To secure and limit access to external services, the OpenSAFELY platform maintains a proxy service. OpenSAFELY backends explicitly use these proxies when they need to access external data.
This repository produces a Docker image that uses nginx to host four proxy domains, each has their own nginx config file:
-
github-proxy.opensafely.org: this provides access to only opensafely repositories hosted on https://github.com, and not other repositories. It also restricts access to certain paths within those organisations.
-
docker-proxy.opensafely.org: this provides read only access to docker images published by specific Github organistions on https://ghcr.io, the Github Container Registry, where the docker images for running the study code are stored.
-
opencodelists-proxy.opensafely.org: this provides access to a single OpenCodelists API endpoint.
-
changelogs.opensafely.org: this allows us to use the do-release-upgrade tool to perform major OS upgrades.
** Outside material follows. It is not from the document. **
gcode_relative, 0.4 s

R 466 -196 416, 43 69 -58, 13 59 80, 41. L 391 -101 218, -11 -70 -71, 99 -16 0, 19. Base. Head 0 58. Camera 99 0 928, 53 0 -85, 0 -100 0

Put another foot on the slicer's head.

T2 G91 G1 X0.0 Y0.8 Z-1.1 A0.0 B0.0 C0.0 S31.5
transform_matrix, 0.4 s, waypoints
Whilst the last two are very simple, the first two requires some shenagins in order to proxy git http protocol and docker registry API v2.0 protocol.
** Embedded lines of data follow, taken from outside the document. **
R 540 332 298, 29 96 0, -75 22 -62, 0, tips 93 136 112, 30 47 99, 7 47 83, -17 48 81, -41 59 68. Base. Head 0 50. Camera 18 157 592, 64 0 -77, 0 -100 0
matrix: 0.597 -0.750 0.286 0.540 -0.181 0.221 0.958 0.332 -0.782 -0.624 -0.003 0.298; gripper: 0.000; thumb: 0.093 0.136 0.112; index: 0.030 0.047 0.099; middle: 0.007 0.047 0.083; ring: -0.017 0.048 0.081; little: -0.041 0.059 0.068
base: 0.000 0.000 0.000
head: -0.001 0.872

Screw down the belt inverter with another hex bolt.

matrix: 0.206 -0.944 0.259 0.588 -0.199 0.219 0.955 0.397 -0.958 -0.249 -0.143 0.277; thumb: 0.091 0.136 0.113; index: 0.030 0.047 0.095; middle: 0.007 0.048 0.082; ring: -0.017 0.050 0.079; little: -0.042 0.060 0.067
Of particular note is that ghcr.io issues 307 redirects for blob urls to
a Fastly CDN url. Normally, this is pass back to the client, which fetchs the
CDN url. However, that won't work in our backends, as we do not have access to
Fastly. So, we use an internal
nginx handler to resolve and fetch the Fastly
url, and return the response to the original client. Basically, we follow the
redirect in nginx.
To build
just build
This will run the container in docker on port 8080. It uses network_mode: host
in order to have access to the hosts resolver at 127.0.0.53.
just run
Because we use handle redirects dynamically, we need to configure a DNS resolver at run time. We use 127.0.0.53 by default, assuming you are running modern Ubuntu, you may need to use something different by editing .env
To run basic tests:
just test
This will build and run the image and run ./ci-tests.sh, which is basic http
tests. These tests use the very useful --connect-to
argument to curl, and as
such, are written in bash.
You can inspect the nginx logs with:
docker compose logs proxy
Full integraton tests can only be run against the current production deployment, as it requires TLS and DNS:
./full-tests.sh
If you change SERVICE=debug in .env, just run
will use the debug docker
compose service, which runs with nginx debug logs. This is very verbose, but
logs all request and response headers, so can be useful.
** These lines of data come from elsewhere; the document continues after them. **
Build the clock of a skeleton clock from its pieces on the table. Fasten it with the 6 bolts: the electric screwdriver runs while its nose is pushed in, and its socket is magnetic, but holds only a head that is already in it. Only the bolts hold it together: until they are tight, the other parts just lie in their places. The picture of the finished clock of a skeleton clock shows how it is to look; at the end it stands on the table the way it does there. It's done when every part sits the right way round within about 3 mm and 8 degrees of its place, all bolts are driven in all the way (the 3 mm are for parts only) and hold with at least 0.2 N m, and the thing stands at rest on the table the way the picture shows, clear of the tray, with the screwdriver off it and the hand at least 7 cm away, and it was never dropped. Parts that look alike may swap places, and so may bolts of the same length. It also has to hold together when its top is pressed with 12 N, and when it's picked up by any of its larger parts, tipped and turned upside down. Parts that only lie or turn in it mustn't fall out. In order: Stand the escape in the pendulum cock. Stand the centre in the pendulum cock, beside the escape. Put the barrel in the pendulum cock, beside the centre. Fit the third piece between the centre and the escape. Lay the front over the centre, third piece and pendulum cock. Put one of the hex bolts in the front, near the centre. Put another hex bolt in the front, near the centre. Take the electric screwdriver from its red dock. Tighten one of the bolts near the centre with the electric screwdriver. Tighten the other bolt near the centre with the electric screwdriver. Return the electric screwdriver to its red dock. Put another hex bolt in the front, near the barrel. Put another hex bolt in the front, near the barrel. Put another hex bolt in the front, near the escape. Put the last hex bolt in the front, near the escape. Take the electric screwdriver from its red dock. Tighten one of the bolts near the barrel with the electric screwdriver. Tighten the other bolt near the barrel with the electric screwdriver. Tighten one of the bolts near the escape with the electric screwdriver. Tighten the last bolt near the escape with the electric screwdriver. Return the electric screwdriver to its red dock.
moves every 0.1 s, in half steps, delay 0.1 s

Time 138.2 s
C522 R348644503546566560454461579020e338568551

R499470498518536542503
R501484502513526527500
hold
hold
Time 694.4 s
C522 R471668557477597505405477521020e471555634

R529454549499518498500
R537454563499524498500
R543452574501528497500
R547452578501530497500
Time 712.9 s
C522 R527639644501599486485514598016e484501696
To look at the debug logs, you can do:
docker compose logs debug
The proxy is deployed like any other dokku app, as a docker image. This means the proxy is behind dokku's nginx, so doesn't handle TLS. The flow is:
HTTPS/433 --> dokku nginx --> HTTP/8080 --> proxy nginx --> HTTPS/443 --> Proxied domain
This means we need to pay attention to some nginx settings on the dokku nginx too. Specifically, in order to successfully get user keys from Github, some buffer settings need to be tweaked - in both the conf file in this repo as well as the dokku config. You can do this thusly:
dokku:~$ dokku nginx:set proxy proxy-busy-buffers-size 16k
=====> Setting proxy-busy-buffers-size to 16k
dokku:~$ dokku nginx:set proxy proxy-buffer-size 16k
=====> Setting proxy-buffer-size to 16k
dokku:~$ dokku ps:restart proxy